Se laissant entrainer par son élan passionnel mortifère et suicidaire, elle accepte le dessaisissement de son libre arbitre au profit de l’objet de son amour. Elle n’est plus que « cette esclave, cette servante, ce miroir trop docile, cet écho trop fidèle[11]. » Cette dépersonnalisation s’accompagne d’une chosification, lorsque l’héroïne elle-même s’identifie à une montre dans la poche de son idole[12] ou aux roses qu’elle lui envoie tous les ans de manière anonyme le jour de son anniversaire.

 

Il s’agit d’un paradoxe tragique analysé avec finesse par l’auteure du Deuxième sexe : plus la femme cultive l’esprit du sacrifice et de l’abdication dans l’espoir de gagner un jour l’affection de l’homme qu’elle aime, moins de chance elle a d’être réellement remarquée ou appréciée par lui. Une constellation fatalement asymétrique mettant en péril le bonheur conjugal, comme le montre Flaubert dans Madame Bovary : « Sa femme avait été folle de lui autrefois ; elle l’avait aimé avec mille servilités qui l’avaient détaché d’elle encore davantage[13]. »

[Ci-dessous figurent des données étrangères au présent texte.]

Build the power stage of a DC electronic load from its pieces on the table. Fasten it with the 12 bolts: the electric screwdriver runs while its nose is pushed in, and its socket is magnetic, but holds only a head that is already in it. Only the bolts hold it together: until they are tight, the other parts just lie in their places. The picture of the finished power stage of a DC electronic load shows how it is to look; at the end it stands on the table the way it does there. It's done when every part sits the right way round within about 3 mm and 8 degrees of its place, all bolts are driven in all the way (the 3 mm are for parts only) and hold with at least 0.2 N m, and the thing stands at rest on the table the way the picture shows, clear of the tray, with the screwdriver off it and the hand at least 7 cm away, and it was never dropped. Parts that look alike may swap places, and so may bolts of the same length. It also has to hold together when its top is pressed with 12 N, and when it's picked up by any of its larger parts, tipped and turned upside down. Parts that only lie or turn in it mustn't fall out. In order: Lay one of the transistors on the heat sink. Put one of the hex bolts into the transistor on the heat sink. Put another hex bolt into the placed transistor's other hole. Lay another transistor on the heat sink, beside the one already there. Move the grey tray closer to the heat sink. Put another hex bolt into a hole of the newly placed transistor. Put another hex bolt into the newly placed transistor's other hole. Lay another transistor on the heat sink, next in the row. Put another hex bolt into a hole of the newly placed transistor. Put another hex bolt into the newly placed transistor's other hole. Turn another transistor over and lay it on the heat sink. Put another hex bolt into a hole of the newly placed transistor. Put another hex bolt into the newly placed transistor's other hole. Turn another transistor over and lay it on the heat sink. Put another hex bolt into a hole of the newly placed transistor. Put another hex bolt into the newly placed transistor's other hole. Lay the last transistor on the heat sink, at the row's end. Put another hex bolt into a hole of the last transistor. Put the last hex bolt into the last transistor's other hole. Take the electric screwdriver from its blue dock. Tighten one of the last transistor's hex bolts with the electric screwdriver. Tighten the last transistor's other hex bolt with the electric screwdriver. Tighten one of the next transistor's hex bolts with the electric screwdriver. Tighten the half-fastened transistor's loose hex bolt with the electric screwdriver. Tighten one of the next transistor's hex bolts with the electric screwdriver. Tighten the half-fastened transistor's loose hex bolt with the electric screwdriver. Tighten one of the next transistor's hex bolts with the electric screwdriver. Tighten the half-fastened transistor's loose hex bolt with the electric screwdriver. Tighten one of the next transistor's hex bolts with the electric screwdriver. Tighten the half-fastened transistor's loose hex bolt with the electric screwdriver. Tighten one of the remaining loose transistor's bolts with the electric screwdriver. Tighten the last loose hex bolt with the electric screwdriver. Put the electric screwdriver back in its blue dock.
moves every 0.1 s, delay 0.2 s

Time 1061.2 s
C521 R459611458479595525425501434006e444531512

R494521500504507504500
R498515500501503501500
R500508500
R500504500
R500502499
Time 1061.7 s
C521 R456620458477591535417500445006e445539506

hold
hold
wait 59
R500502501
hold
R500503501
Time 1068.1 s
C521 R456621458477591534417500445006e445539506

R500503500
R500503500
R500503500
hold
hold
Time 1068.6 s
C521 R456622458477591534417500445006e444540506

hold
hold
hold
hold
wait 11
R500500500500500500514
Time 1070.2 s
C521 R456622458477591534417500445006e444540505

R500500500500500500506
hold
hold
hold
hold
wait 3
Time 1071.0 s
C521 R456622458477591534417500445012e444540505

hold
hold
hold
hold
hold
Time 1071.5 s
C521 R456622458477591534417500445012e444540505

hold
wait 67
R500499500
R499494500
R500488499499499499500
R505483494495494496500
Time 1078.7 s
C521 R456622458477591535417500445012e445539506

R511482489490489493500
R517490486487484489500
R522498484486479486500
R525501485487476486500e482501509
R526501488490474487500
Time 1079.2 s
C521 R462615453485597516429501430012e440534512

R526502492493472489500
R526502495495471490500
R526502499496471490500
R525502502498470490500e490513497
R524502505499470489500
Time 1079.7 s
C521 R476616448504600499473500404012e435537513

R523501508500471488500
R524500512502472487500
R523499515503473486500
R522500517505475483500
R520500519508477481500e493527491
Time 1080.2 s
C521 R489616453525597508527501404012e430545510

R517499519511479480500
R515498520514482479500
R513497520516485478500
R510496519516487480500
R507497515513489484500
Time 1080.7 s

Ainsi, dénué de créativité, d’esprit critique et d’estime de soi, l’amour n’a aucune valeur ajoutée. Pire, toute relation amoureuse peut très vite se révéler toxique lorsqu’elle n’est pas réciproque. Aimer au point de n’être « rien » sans l’autre peut devenir une menace pour la liberté et la dignité d’un être humain qui dans le pire des cas mène vers l’autodestruction, comme le souligne la poétesse russe Natalia Krandievskaïa :

 

Oui, ce fut un crime

De dédaigner le monde entier pour toi seul,

Pour se jeter à tes pieds

Comme une ombre servile.

Retrouvez le texte complet dans mon livre Le droit de ne pas aimer: les racines du "sextrémisme", L'Harmattan, 2017.

[2] Stefan Zweig, Lettre d’une inconnue, traduit de l’allemand par Alzir Hella et Olivier Bournac et révisé par Françoise Toraille, Stock, 2009, p. 25.
[3] Ibid., p. 38.
[4] Ibid. p. 50.
[5] Simone de Beauvoir, op.cit., II, p. 560.
[6] Stefan Zweig, op.cit., p. 38-39.
[7] Ibid., p. 58.
[8] Ibid., p. 57-58.
[9] Ibid., p. 49.
[10] Ibid. p. 84.
[11] Simone de Beauvoir, op.cit., II, p. 568.
[12] Stefan Zweig, op.cit, p. 37.
[13] Flaubert, op.cit., p. 65. Fait significatif, ce même schéma marque plus tard les relations entre Emma et Rodolphe : « Elle n’y voulait pas croire ; elle redoubla de tendresse ; et Rodolphe, de moins en moins, cacha son indifférence » (p. 238).